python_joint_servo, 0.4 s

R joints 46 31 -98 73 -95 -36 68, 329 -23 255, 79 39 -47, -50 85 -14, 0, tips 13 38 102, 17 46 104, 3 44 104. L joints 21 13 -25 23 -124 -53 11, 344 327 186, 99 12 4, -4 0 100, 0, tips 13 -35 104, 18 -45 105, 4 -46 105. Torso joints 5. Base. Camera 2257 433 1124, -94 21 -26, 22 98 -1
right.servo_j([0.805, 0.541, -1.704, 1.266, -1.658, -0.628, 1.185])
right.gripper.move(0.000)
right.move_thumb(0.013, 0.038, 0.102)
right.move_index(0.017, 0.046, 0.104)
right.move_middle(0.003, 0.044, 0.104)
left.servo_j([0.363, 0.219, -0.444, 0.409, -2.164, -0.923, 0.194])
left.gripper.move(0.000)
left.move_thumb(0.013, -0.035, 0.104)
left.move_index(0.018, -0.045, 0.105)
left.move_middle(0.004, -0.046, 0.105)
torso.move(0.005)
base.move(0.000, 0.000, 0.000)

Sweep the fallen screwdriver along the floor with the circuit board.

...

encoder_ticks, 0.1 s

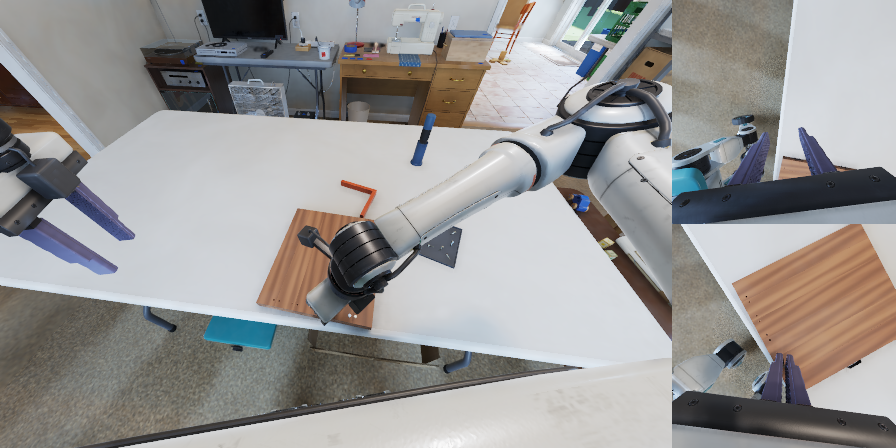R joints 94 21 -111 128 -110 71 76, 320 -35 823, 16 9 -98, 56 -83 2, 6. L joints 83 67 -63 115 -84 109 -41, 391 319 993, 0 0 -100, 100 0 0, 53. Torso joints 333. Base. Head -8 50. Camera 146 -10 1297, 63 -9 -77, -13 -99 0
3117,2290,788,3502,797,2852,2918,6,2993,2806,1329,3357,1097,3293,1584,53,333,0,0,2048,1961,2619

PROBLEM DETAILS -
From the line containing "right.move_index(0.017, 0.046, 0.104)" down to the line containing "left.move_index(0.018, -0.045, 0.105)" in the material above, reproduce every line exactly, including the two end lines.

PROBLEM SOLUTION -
right.move_index(0.017, 0.046, 0.104)
right.move_middle(0.003, 0.044, 0.104)
left.servo_j([0.363, 0.219, -0.444, 0.409, -2.164, -0.923, 0.194])
left.gripper.move(0.000)
left.move_thumb(0.013, -0.035, 0.104)
left.move_index(0.018, -0.045, 0.105)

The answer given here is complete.